Shouldn't state be treated as immutable in React?

I notice the method of updating state presented in the Learn React Track often involves mutating the current state. For example, in this video, the current players state was changed by pushing a new player onto the players array. I thought state should be treated as immutable in React? So setting the state by creating copies of the old state combined with the new state. I'm not exactly sure of the reason why immutability is so important but I think it has something to do with React's state management and not bypassing it... I wonder if anyone could clarify?

1 Answer

Jacob Richter
Jacob Richter
11,210 Points

Hey Adam,

Great question. You should never mutate the state directly instead you should use the this.setState method available at all times.

You are right and you should never ever ever do this.state.pop() or otherwise as this skips the re-render of your component (that occurs during this.setState) and knocks things out of sync.

If you wish to make alterations to the state using push and pull as you have stated above I would first do a shallow copy of the state and then altering via mutation methods and returning the new arrays / objects via setState.

Such as:

let someArray = this.state.someArray
someArray.pop()
this.setState({someArray: someArray})

A more sophisticated method is to use the setState method in full which can take a function that is passed the current state, this is much better for keeping state in sync if you have many this.setState calls occuring at nearly the same time.

this.setState((state) => { someKey: state.someStateMutation }) 

For poping you should instead use

const newArray = oldArray.splice(-1,1) 

and for adding you can use the new spread syntax

const newArray = [...oldArray, newElement]

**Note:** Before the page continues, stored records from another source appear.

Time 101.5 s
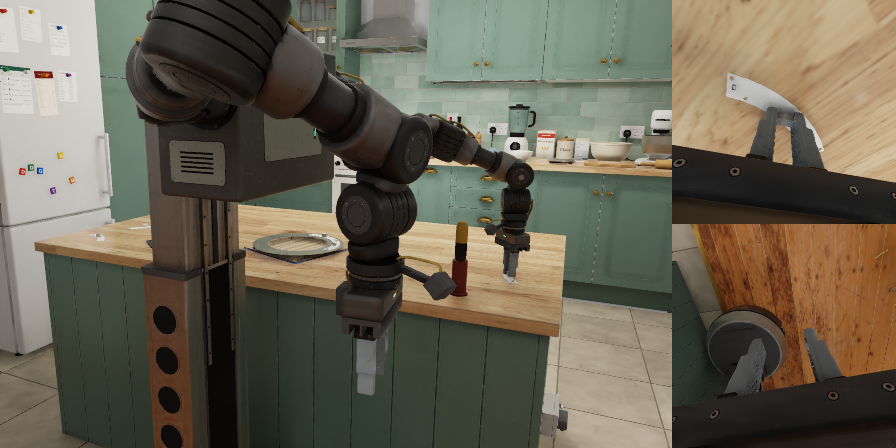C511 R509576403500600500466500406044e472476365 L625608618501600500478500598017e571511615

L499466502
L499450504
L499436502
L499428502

Please check out the new spread syntax introduced in ES7 which allows you to do shallow copies and pretty awesome functional techniques as well. There are plenty of resources on functional programming using Javascript and I urge you to check these out, you'll need them if you ever move to more advanced state management such as Redux or MobX and they allow you to do pretty cool things in relatively short amount of code.

Any other questions let me know. Jacob.